CASE WHEN: five drills

Five CASE drills, ordered easy to hard. Each isolates one conditional-logic concept - first CASE as a row-level expression, then CASE inside aggregates. The default editor shows a working solution - try clearing it and writing your own first; the hidden checks will grade what's there when you press Run.

Tables: orders, products.

Task: label every product with a price band. Return id, name, price, and price_band, where price_band is 'premium' for prices of 300 and up, 'standard' for 50 and up, and 'budget' otherwise. One row per product. Order by price descending, then id ascending as the tie-break.

The skill: CASE is an expression, not a statement - it produces one value per row and slots in anywhere a column can. Conditions are tested top to bottom and the first match wins, so ordering the WHEN branches from most to least restrictive is what makes the bands exclusive.

Task: for each order_date, count orders in each status. Output order_date, paid_orders, pending_orders, cancelled_orders, refunded_orders. One row per distinct order date. Order by order_date.

The skill: putting CASE inside COUNT pivots a tall status column into wide per-status columns. COUNT(CASE WHEN status = 'paid' THEN 1 END) counts only paid rows - non-matching rows produce NULL (no ELSE), and COUNT ignores NULLs.

The trap: WHERE status = 'paid' would remove the other statuses before grouping, making the remaining three columns impossible in the same query. Conditional aggregation keeps every row in the group and lets each column pick its own subset.

Task: for each user, return paid_revenue (sum of total for paid orders, showing 0 - not NULL - for users with no paid orders) and avg_paid_order (average total of paid orders only, which must be NULL for users with no paid orders). Output user_id, paid_revenue, avg_paid_order. Round both money columns to 2 decimals. One row per distinct user_id. Order by user_id.

The skill: the ELSE branch decides what non-matching rows contribute, and the right choice depends on the aggregate.

• For SUM as a total: ELSE 0 is harmless to the sum and turns "no paid orders" into a clean 0 instead of NULL.
• For AVG of a subset: ELSE 0 is a bug - the zeros enter the denominator and drag the average down.

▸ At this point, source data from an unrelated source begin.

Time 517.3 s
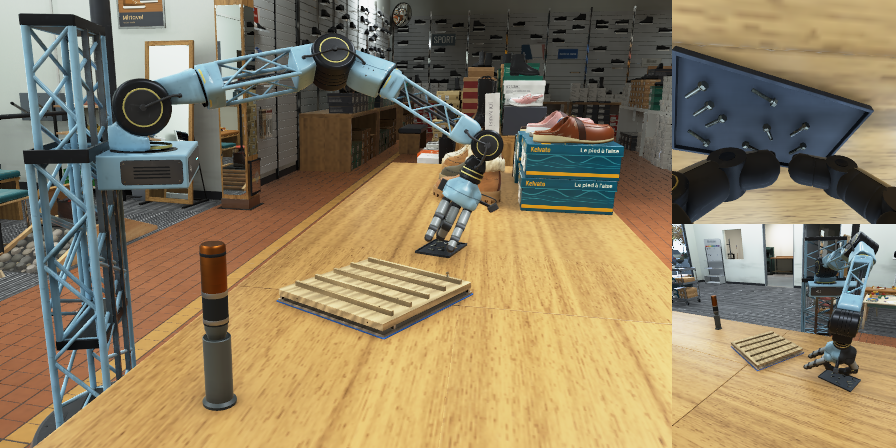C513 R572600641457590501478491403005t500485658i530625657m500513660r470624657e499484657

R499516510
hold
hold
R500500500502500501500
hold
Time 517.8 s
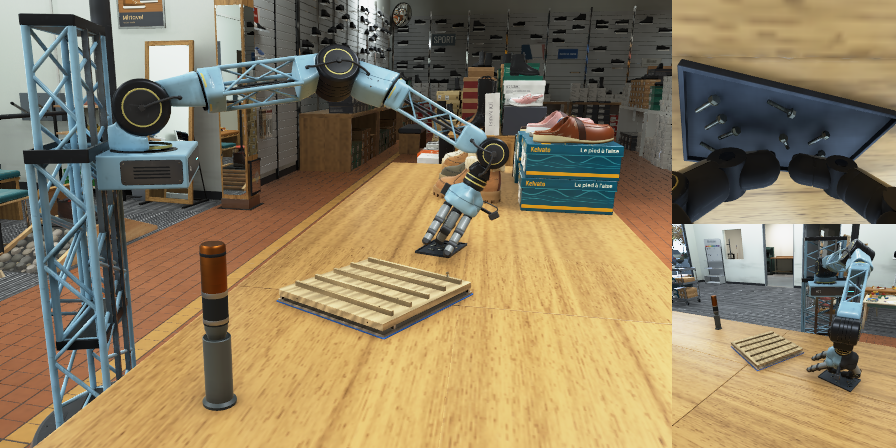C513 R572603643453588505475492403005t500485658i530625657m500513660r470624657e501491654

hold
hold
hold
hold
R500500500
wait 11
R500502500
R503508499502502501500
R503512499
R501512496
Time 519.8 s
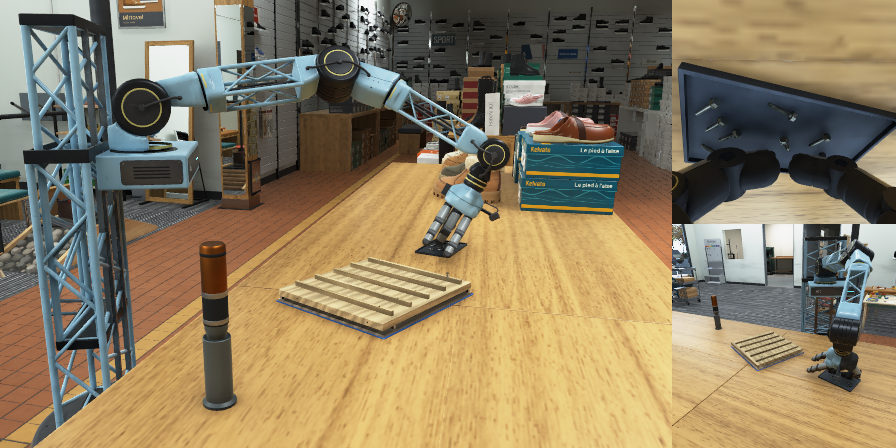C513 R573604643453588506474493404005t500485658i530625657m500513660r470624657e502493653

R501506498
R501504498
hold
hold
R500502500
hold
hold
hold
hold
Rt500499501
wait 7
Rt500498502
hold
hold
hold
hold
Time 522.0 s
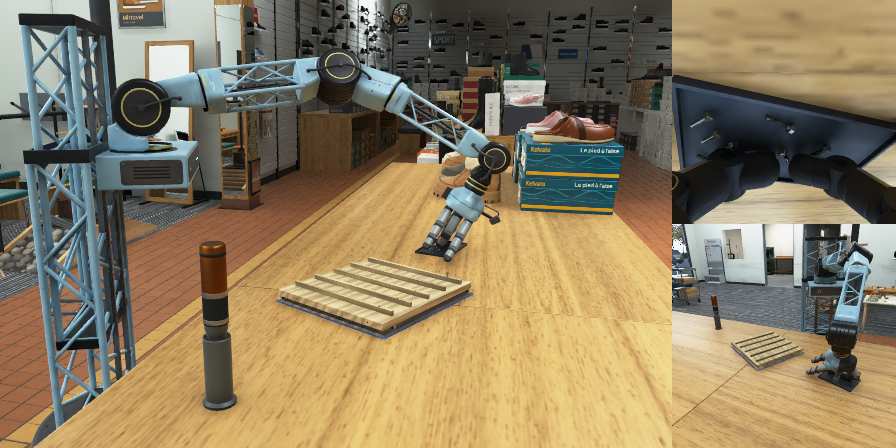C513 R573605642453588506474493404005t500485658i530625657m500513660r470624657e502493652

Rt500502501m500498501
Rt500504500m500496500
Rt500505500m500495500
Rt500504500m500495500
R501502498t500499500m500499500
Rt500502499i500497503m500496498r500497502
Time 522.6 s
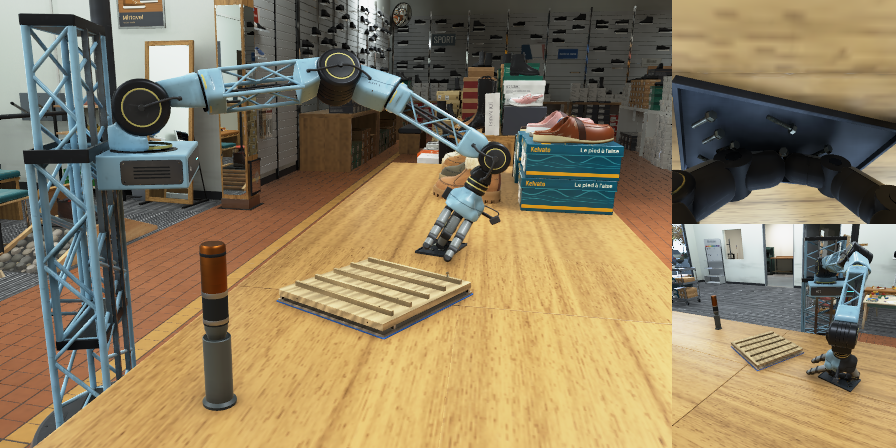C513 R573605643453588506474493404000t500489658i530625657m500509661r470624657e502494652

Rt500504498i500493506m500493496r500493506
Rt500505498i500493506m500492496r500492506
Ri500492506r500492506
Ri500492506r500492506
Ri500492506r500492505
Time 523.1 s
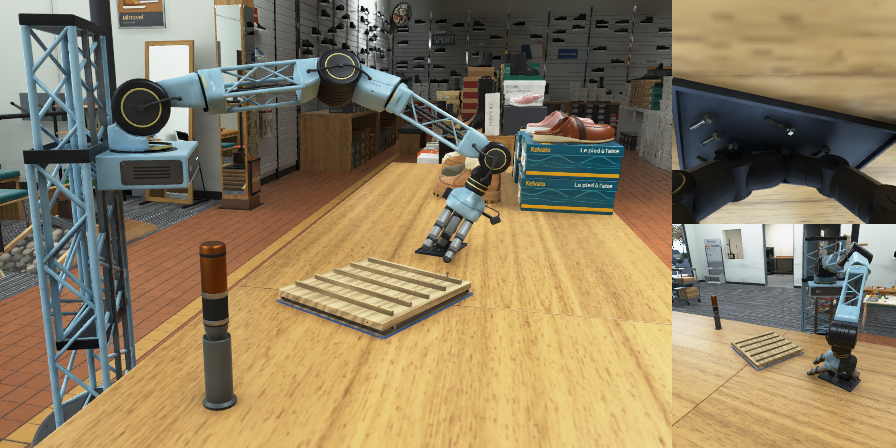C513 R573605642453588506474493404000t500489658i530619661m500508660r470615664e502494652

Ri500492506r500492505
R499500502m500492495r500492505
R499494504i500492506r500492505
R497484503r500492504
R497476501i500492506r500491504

Omit the ELSE so non-paid rows become NULL and are excluded from the average entirely.

Task: for each product category, count orders three ways: all orders (total_orders), paid orders (paid_orders), and orders that ended without payment - cancelled or refunded (lost_orders). Join orders to products. Output category, total_orders, paid_orders, lost_orders. One row per category that appears in orders. Order by category.

The skill: COUNT(*) FILTER (WHERE cond) is the Postgres / DuckDB spelling of COUNT(CASE WHEN cond THEN 1 END). Same result, and the condition reads like a plain WHERE. Either spelling passes this drill - but try FILTER at least once, and note it isn't portable to MySQL, SQL Server, or Oracle.

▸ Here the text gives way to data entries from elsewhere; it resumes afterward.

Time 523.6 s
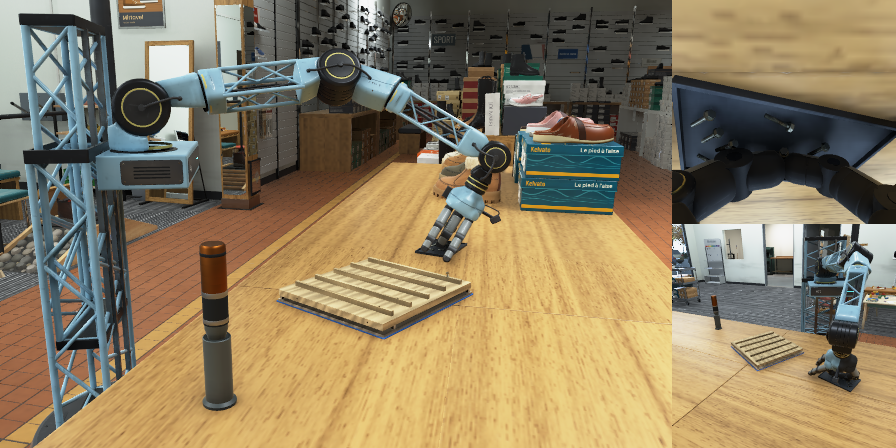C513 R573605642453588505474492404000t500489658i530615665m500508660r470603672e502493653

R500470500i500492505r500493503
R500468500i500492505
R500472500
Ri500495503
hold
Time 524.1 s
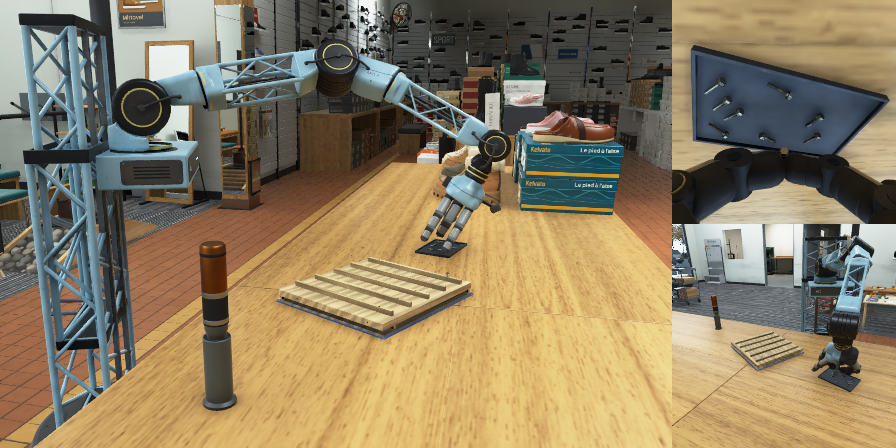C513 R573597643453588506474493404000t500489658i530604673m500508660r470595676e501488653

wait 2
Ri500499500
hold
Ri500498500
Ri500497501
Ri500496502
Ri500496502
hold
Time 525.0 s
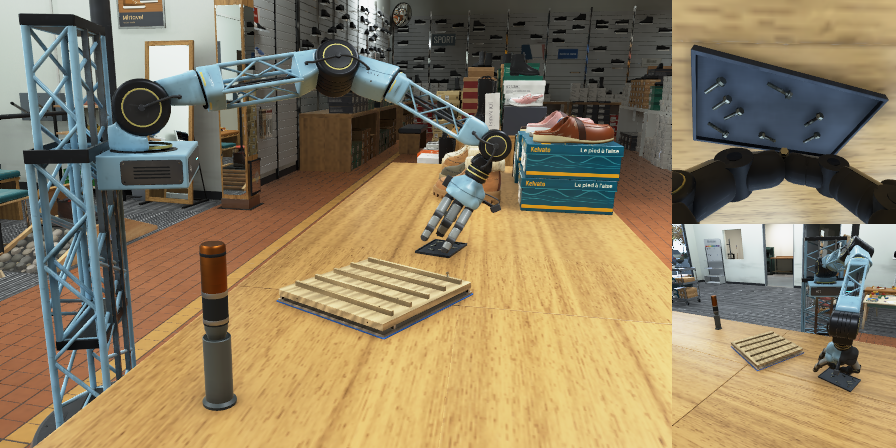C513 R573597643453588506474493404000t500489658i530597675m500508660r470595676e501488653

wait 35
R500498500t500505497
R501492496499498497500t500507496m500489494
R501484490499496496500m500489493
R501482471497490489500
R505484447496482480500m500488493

Task: for each product category, compute what share of its order revenue is actually paid. Return total_revenue (sum of total over all the category's orders), paid_revenue (paid orders only, 0 if none), and paid_share_pct = ROUND(100 * paid_revenue / NULLIF(total_revenue, 0), 1). Output category, total_revenue, paid_revenue, paid_share_pct. Round the two revenue columns to 2 decimals. One row per category that appears in orders. Order by paid_share_pct descending, then category ascending as the tie-break.

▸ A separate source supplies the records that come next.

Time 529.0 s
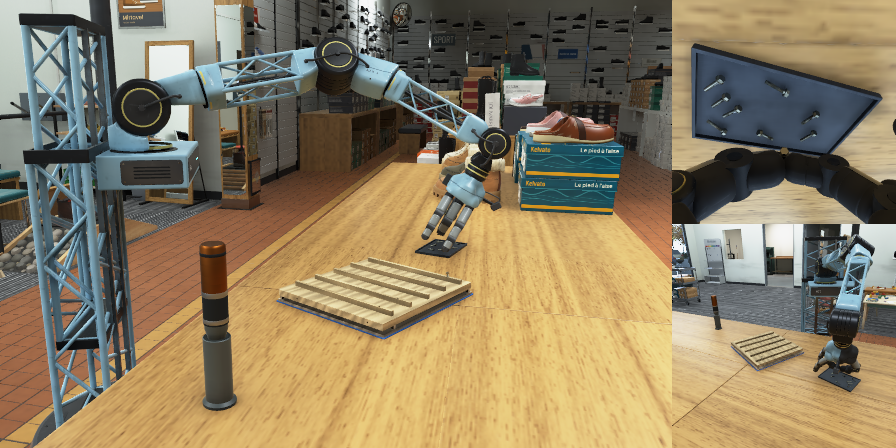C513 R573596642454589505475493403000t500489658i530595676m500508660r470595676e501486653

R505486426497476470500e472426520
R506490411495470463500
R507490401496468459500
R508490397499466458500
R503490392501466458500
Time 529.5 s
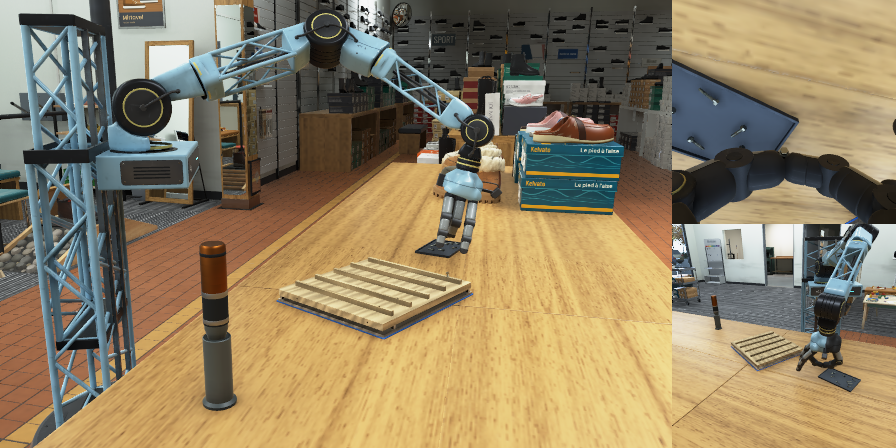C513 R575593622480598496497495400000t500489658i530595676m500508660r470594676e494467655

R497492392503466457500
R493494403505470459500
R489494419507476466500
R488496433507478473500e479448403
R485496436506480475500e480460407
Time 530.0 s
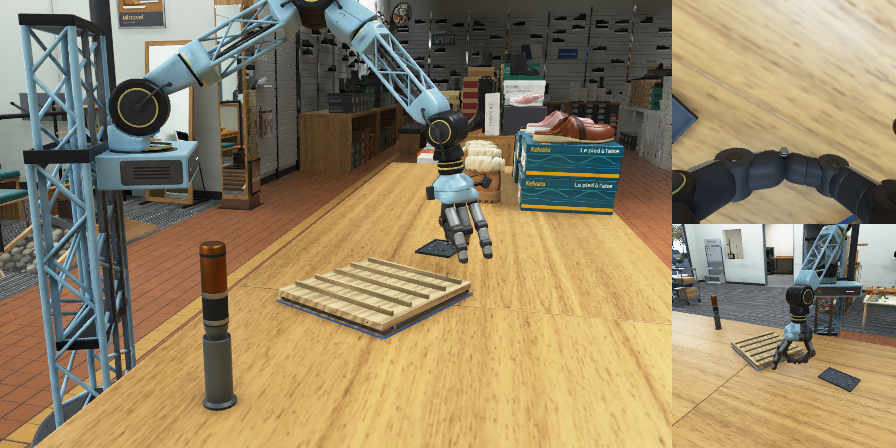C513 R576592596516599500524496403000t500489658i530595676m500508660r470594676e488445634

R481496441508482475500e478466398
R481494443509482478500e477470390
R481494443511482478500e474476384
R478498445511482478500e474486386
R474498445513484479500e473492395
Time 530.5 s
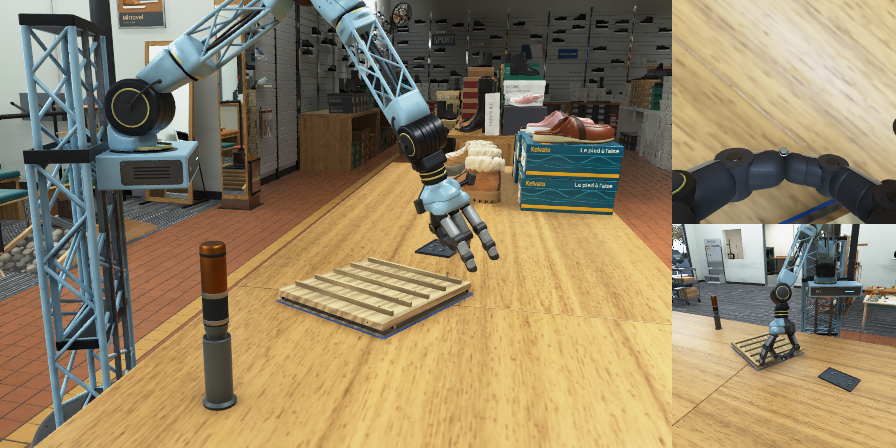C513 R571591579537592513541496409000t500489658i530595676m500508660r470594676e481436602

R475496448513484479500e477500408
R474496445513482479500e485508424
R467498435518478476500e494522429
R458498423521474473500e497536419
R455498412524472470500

The skill: a conditional SUM divided by an unconditional SUM over the same group gives a share-of-total in one pass - no second query, no self-join. Two guards make it production-grade:

• NULLIF(denominator, 0) turns a zero denominator into NULL, so an all-zero-revenue group yields NULL instead of a division-by-zero error.
• Multiply by 100 before dividing (or use 100.0) so the division never collapses to integer math on engines where it could.